In this blog, I will be teaching you how you can solve a differential equation with the help of Taylors series. 

Before we could dive into solving differential equations, lets rewid some points about Taylor series.

Taylors Series Formula

\(f(x) = f(a) + f'(a)(x-a) + \frac{f''(a)}{2!}(x-a)^2 + \frac{f'''(a)}{3!}(x-a)^3 + \ldots\)

* The Taylor series provides an approximation of the function near the point a, and the accuracy of the approximation depends on how many terms are used.

Lets Learn How to Solve a Differential Equation using Taylors Series 

How to Solve a Differential Equation using Taylors Series 

Q. Approximate the solution of y' = x - y² , ( y = 1 when x = 0 ) . Find y when x = 0.1 using first four terms of Taylor series. 

Solution:

To approximate the solution of the differential equation \( y' = x - y^2 \), with \( y = 1 \) when \( x = 0 \), using the first four terms of the Taylor series, we can follow these steps:

* Find the first three derivatives of the function \( y(x) \). since up to four terms of Taylor series we need three derivatives.

 * Evaluate these derivatives at the point \( x = 0 \) and \( y = 1 \).

 * Substitute these values into the Taylor series formula.

 * Use the Taylor series to approximate \( y(0.1) \).


The given differential equation is \( y' = x - y^2 \).

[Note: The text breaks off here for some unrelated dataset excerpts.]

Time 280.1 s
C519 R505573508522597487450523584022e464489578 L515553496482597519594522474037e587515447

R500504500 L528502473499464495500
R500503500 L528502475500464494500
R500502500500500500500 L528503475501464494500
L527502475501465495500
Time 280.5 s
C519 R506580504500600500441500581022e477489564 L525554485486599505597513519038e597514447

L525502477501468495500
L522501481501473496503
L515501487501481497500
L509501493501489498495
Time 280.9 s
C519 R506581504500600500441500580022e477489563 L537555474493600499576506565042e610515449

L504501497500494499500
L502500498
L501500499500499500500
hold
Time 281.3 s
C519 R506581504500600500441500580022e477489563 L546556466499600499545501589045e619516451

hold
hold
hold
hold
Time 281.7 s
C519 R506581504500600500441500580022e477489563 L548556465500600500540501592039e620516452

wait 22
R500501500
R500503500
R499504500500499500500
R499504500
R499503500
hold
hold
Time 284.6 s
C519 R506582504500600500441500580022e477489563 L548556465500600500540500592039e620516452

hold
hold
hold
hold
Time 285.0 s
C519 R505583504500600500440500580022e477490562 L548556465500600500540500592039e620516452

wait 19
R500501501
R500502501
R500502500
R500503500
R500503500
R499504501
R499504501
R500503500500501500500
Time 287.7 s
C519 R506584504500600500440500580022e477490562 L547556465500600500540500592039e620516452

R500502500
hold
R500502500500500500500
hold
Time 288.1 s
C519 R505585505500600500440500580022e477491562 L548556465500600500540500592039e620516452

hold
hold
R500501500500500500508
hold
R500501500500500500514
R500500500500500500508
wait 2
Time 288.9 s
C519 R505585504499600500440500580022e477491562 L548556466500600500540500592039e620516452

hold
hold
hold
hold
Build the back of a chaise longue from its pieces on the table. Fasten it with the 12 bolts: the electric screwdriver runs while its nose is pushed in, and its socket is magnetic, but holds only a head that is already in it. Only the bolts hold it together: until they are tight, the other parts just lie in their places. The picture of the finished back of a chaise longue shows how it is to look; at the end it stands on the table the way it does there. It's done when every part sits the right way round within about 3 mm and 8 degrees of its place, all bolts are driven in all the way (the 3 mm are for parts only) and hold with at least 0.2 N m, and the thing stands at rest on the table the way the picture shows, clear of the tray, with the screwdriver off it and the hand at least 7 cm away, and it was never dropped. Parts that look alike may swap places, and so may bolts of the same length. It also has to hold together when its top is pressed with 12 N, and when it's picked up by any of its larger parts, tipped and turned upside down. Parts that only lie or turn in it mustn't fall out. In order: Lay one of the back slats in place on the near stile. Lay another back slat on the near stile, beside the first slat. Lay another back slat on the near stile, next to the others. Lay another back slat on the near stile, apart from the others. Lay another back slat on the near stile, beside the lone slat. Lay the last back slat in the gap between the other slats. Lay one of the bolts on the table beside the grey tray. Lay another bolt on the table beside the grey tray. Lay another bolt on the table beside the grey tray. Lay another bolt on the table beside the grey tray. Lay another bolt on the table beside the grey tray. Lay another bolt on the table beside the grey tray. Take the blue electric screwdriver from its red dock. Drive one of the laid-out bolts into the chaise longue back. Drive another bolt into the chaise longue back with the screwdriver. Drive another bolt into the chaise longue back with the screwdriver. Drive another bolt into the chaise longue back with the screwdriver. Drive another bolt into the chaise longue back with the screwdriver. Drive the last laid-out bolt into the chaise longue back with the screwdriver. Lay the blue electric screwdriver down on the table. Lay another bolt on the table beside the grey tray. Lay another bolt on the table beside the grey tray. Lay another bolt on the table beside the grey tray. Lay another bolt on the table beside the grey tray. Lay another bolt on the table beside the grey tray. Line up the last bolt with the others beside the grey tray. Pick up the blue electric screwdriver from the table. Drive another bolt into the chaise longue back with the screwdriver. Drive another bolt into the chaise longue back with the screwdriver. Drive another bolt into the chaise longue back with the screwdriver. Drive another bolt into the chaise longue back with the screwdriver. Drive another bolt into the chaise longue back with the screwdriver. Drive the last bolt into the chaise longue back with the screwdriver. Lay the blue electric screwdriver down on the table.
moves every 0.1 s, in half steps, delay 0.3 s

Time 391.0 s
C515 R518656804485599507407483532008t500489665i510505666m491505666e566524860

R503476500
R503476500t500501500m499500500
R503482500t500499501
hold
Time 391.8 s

The Taylor series expansion for \( y(x) \) around \( x = 0 \) is given by:

\(y(x) = y(0) + y'(0) x + \frac{y''(0)}{2!} x^2 + \frac{y'''(0)}{3!} x^3 + \ldots\)


First, let's find the first three derivatives of \( y(x) \) with respect to \( x \):

\(y' = x- y^2\)

\( y'' = 1 - 2y. y'\)

\( y''' = -2\{{y'}^2 + y. y''\}\)


Now, evaluate these derivatives at \( x = 0 \) and \( y = 1 \):


\(y'(0) = 0 - y(0)^2 = 0 - 1^2 = -1  \)

\(y''(0) = 1 - 2.y(0) . y'(0) = 1 - 2.1.(-1) = 1+2 = 3 \)

\(y'''(0) = -2\{y'(0)^2 +y(0). y''(0)\} = -2 \{-1^2 + 1.3\} = -8\)


Substituting these values into the Taylor series formula, we get:


\(y(x) = y(a) + y'(a)(x-a) + \frac{y''(a)}{2!}(x-a)^2 + \frac{y'''(a)}{3!}(x-a)^3 + \ldots\)

\(= y(0) + y'(0)(x-0) + \frac{y''(0)}{2!}(x-0)^2 + \frac{y'''(0)}{3!}(x-0)^3 + \ldots\)

\(= 1 + (-1).x + \frac{3}{2!}x^2 + \frac{-8}{3!}x^3 \)

\(= 1 + -x + \frac{3}{2}x^2 + \frac{-4}{3}x^3 \)

Which is the required equation.


Lets find the value of y(0.1),

Now, to approximate \( y(0.1) \), substitute \( x = 0.1 \) into the Taylor series:

\(y(0.1) = 1 + -0.1 + \frac{3}{2}0.1^2 + \frac{-4}{3}0.1^3  = 0.9136\)


Therefore, the approximate value of \( y(0.1) \) using the first four terms of the Taylor series is \( 0.9136 \).